The building was two storeys high, square, and had a flat roof. It was built from grey, prefabricated concrete slabs, and although there were several windows, they had all been blanked out from the inside. Tank let his breathing calm down and he wiped perspiration from his brow with his sleeve. His heart was racing and he knew that he had to rescue the young g
irl from her torture, but he couldn’t throw caution to the wind or he would wind up dead, and so would she. He checked the surrounding area, and it was clear. Tank bolted for the door with his weapon pointed skyward, at the ready. He reached for the handle and twisted it, but it wouldn’t budge, it was locked from the inside. Another scream from inside rocked him, and he ran to a ground floor window to his left. There was a large rusty oil drum beneath the windowsill, he rocked it to test if it was full or not. The oil drum was about a quarter full of diesel engine oil. Tank holstered his Glock, tipped the oil drum, and slipped his fingers beneath it. He breathed deeply as a weight lifter would in the Olympics, and then he heaved the metal barrel up above his head, pausing for only a second before he launched it at the glass. The window imploded completely, shattered glass was catapulted into the air, and the wooden panel that had blanked out the window splintered into pieces with a load crack.
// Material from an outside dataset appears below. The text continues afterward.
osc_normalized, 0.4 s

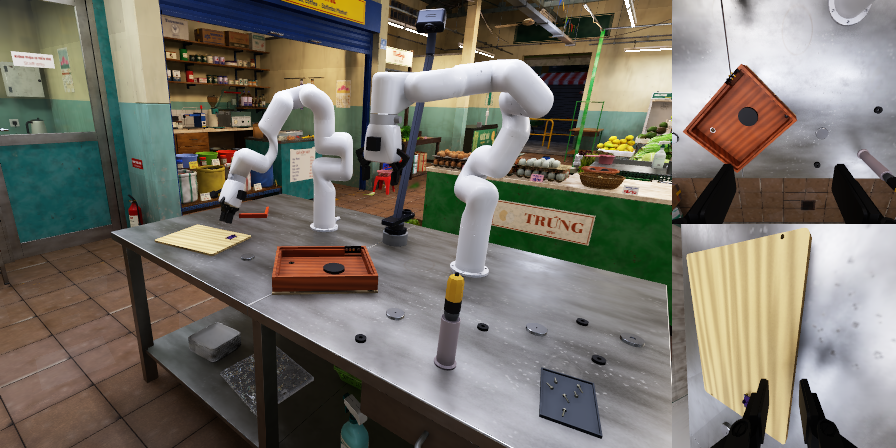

Tank ran and used both hands to vault the window ledge; he cleared a narrow table before landing on a hard bare concrete floor. The brick walls were painted white, and were completely bare. Three long laboratory workbenches, cluttered with chemistry equipment, separated the room. There was a sudden movement to his left, Tank pulled out the Glock from its holster, and spun around to face it. A man dressed in a white laboratory technician’s coat, wearing a protective face mask stood frozen to the spot. He instinctively raised his hands above his head as Tank levelled the weapon at him. The crashing sound of braking glass had alerted everyone in the building, and raised voices were coming from the first floor. Tank waved the Glock at the technician and he moved to the left away from the door. A quick look around told him that he had smashed his way into a crystal meth lab, and he realised that a stray bullet in this room could cause an explosion big enough to blow the roof off the building.